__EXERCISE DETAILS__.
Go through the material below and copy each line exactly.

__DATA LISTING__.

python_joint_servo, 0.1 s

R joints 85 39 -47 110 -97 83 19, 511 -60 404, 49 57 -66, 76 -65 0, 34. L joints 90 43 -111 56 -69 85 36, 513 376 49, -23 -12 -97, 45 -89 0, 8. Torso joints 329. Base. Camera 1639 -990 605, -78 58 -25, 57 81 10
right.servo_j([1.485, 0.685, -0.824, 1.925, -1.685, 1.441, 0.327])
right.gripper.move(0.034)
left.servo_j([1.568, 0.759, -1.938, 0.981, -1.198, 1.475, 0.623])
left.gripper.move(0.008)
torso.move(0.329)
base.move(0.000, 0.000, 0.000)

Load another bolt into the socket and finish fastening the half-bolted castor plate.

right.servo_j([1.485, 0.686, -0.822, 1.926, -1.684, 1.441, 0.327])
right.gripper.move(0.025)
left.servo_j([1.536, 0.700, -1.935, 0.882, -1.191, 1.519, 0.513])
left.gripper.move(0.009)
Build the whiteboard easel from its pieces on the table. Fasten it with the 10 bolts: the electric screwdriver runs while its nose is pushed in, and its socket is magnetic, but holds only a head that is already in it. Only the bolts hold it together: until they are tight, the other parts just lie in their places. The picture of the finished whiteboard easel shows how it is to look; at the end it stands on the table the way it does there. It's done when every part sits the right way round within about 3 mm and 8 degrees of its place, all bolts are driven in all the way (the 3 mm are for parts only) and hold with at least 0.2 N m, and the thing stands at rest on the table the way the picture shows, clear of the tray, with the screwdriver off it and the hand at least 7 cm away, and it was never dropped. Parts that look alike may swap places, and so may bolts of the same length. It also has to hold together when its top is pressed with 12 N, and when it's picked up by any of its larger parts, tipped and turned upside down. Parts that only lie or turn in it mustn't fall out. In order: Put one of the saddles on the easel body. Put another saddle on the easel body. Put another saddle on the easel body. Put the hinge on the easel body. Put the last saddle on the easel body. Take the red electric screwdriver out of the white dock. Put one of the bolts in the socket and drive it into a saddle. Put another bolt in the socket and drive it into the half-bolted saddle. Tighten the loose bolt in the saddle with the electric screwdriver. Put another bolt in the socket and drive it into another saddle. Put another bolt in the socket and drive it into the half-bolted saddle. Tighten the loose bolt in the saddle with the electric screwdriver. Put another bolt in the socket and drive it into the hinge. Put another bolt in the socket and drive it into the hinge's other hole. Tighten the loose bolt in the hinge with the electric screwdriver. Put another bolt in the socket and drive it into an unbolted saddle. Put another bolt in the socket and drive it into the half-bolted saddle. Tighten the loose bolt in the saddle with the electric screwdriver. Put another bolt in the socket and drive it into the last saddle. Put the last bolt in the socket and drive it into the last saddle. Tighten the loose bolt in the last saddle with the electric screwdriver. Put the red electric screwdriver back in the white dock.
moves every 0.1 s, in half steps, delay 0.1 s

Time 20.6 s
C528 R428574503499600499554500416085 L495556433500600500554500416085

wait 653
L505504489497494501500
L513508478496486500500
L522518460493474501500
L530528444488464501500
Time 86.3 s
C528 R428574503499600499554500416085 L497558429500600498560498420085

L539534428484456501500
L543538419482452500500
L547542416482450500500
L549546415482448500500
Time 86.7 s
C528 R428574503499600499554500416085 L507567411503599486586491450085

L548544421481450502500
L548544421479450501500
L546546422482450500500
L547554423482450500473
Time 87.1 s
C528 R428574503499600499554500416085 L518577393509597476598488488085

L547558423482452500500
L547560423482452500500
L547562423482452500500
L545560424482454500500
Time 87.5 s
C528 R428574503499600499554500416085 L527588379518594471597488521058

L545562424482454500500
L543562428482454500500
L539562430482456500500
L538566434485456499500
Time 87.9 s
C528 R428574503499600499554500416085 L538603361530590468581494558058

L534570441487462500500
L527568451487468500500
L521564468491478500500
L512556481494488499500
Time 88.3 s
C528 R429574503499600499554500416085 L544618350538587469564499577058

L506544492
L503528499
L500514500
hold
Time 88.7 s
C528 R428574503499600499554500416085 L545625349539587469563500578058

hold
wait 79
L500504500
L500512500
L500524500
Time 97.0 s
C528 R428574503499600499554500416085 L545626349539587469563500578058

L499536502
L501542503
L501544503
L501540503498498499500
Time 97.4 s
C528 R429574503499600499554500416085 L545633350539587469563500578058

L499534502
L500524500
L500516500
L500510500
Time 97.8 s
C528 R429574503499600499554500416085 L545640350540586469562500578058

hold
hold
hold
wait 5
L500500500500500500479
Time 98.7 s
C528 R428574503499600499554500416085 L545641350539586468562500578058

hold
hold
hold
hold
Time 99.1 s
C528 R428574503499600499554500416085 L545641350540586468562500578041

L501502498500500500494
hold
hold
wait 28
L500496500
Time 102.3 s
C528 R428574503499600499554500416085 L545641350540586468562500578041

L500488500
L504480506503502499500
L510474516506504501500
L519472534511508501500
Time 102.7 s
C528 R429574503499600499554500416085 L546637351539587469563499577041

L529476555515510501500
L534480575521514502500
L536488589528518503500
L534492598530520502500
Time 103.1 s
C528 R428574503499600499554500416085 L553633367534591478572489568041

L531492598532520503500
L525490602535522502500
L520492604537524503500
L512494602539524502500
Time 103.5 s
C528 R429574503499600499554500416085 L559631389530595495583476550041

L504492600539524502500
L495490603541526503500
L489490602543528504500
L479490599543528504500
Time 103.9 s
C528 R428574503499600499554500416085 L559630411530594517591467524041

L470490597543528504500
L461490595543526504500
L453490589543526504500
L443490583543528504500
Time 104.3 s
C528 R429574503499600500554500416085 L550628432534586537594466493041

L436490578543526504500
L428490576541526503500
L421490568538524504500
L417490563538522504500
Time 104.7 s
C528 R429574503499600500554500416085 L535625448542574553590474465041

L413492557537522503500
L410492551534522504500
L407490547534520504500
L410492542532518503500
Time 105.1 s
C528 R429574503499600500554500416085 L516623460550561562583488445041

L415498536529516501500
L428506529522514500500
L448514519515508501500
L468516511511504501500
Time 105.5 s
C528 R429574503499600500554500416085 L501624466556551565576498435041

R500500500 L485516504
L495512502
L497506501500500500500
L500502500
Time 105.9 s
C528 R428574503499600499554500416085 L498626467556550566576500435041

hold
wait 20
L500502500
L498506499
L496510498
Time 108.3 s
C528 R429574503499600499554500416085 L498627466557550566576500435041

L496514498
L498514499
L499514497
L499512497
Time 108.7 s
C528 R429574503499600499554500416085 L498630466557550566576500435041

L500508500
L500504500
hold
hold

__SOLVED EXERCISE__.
python_joint_servo, 0.1 s

R joints 85 39 -47 110 -97 83 19, 511 -60 404, 49 57 -66, 76 -65 0, 34. L joints 90 43 -111 56 -69 85 36, 513 376 49, -23 -12 -97, 45 -89 0, 8. Torso joints 329. Base. Camera 1639 -990 605, -78 58 -25, 57 81 10
right.servo_j([1.485, 0.685, -0.824, 1.925, -1.685, 1.441, 0.327])
right.gripper.move(0.034)
left.servo_j([1.568, 0.759, -1.938, 0.981, -1.198, 1.475, 0.623])
left.gripper.move(0.008)
torso.move(0.329)
base.move(0.000, 0.000, 0.000)

Load another bolt into the socket and finish fastening the half-bolted castor plate.

right.servo_j([1.485, 0.686, -0.822, 1.926, -1.684, 1.441, 0.327])
right.gripper.move(0.025)
left.servo_j([1.536, 0.700, -1.935, 0.882, -1.191, 1.519, 0.513])
left.gripper.move(0.009)
Build the whiteboard easel from its pieces on the table. Fasten it with the 10 bolts: the electric screwdriver runs while its nose is pushed in, and its socket is magnetic, but holds only a head that is already in it. Only the bolts hold it together: until they are tight, the other parts just lie in their places. The picture of the finished whiteboard easel shows how it is to look; at the end it stands on the table the way it does there. It's done when every part sits the right way round within about 3 mm and 8 degrees of its place, all bolts are driven in all the way (the 3 mm are for parts only) and hold with at least 0.2 N m, and the thing stands at rest on the table the way the picture shows, clear of the tray, with the screwdriver off it and the hand at least 7 cm away, and it was never dropped. Parts that look alike may swap places, and so may bolts of the same length. It also has to hold together when its top is pressed with 12 N, and when it's picked up by any of its larger parts, tipped and turned upside down. Parts that only lie or turn in it mustn't fall out. In order: Put one of the saddles on the easel body. Put another saddle on the easel body. Put another saddle on the easel body. Put the hinge on the easel body. Put the last saddle on the easel body. Take the red electric screwdriver out of the white dock. Put one of the bolts in the socket and drive it into a saddle. Put another bolt in the socket and drive it into the half-bolted saddle. Tighten the loose bolt in the saddle with the electric screwdriver. Put another bolt in the socket and drive it into another saddle. Put another bolt in the socket and drive it into the half-bolted saddle. Tighten the loose bolt in the saddle with the electric screwdriver. Put another bolt in the socket and drive it into the hinge. Put another bolt in the socket and drive it into the hinge's other hole. Tighten the loose bolt in the hinge with the electric screwdriver. Put another bolt in the socket and drive it into an unbolted saddle. Put another bolt in the socket and drive it into the half-bolted saddle. Tighten the loose bolt in the saddle with the electric screwdriver. Put another bolt in the socket and drive it into the last saddle. Put the last bolt in the socket and drive it into the last saddle. Tighten the loose bolt in the last saddle with the electric screwdriver. Put the red electric screwdriver back in the white dock.
moves every 0.1 s, in half steps, delay 0.1 s

Time 20.6 s
C528 R428574503499600499554500416085 L495556433500600500554500416085

wait 653
L505504489497494501500
L513508478496486500500
L522518460493474501500
L530528444488464501500
Time 86.3 s
C528 R428574503499600499554500416085 L497558429500600498560498420085

L539534428484456501500
L543538419482452500500
L547542416482450500500
L549546415482448500500
Time 86.7 s
C528 R428574503499600499554500416085 L507567411503599486586491450085

L548544421481450502500
L548544421479450501500
L546546422482450500500
L547554423482450500473
Time 87.1 s
C528 R428574503499600499554500416085 L518577393509597476598488488085

L547558423482452500500
L547560423482452500500
L547562423482452500500
L545560424482454500500
Time 87.5 s
C528 R428574503499600499554500416085 L527588379518594471597488521058

L545562424482454500500
L543562428482454500500
L539562430482456500500
L538566434485456499500
Time 87.9 s
C528 R428574503499600499554500416085 L538603361530590468581494558058

L534570441487462500500
L527568451487468500500
L521564468491478500500
L512556481494488499500
Time 88.3 s
C528 R429574503499600499554500416085 L544618350538587469564499577058

L506544492
L503528499
L500514500
hold
Time 88.7 s
C528 R428574503499600499554500416085 L545625349539587469563500578058

hold
wait 79
L500504500
L500512500
L500524500
Time 97.0 s
C528 R428574503499600499554500416085 L545626349539587469563500578058

L499536502
L501542503
L501544503
L501540503498498499500
Time 97.4 s
C528 R429574503499600499554500416085 L545633350539587469563500578058

L499534502
L500524500
L500516500
L500510500
Time 97.8 s
C528 R429574503499600499554500416085 L545640350540586469562500578058

hold
hold
hold
wait 5
L500500500500500500479
Time 98.7 s
C528 R428574503499600499554500416085 L545641350539586468562500578058

hold
hold
hold
hold
Time 99.1 s
C528 R428574503499600499554500416085 L545641350540586468562500578041

L501502498500500500494
hold
hold
wait 28
L500496500
Time 102.3 s
C528 R428574503499600499554500416085 L545641350540586468562500578041

L500488500
L504480506503502499500
L510474516506504501500
L519472534511508501500
Time 102.7 s
C528 R429574503499600499554500416085 L546637351539587469563499577041

L529476555515510501500
L534480575521514502500
L536488589528518503500
L534492598530520502500
Time 103.1 s
C528 R428574503499600499554500416085 L553633367534591478572489568041

L531492598532520503500
L525490602535522502500
L520492604537524503500
L512494602539524502500
Time 103.5 s
C528 R429574503499600499554500416085 L559631389530595495583476550041

L504492600539524502500
L495490603541526503500
L489490602543528504500
L479490599543528504500
Time 103.9 s
C528 R428574503499600499554500416085 L559630411530594517591467524041

L470490597543528504500
L461490595543526504500
L453490589543526504500
L443490583543528504500
Time 104.3 s
C528 R429574503499600500554500416085 L550628432534586537594466493041

L436490578543526504500
L428490576541526503500
L421490568538524504500
L417490563538522504500
Time 104.7 s
C528 R429574503499600500554500416085 L535625448542574553590474465041

L413492557537522503500
L410492551534522504500
L407490547534520504500
L410492542532518503500
Time 105.1 s
C528 R429574503499600500554500416085 L516623460550561562583488445041

L415498536529516501500
L428506529522514500500
L448514519515508501500
L468516511511504501500
Time 105.5 s
C528 R429574503499600500554500416085 L501624466556551565576498435041

R500500500 L485516504
L495512502
L497506501500500500500
L500502500
Time 105.9 s
C528 R428574503499600499554500416085 L498626467556550566576500435041

hold
wait 20
L500502500
L498506499
L496510498
Time 108.3 s
C528 R429574503499600499554500416085 L498627466557550566576500435041

L496514498
L498514499
L499514497
L499512497
Time 108.7 s
C528 R429574503499600499554500416085 L498630466557550566576500435041

L500508500
L500504500
hold
hold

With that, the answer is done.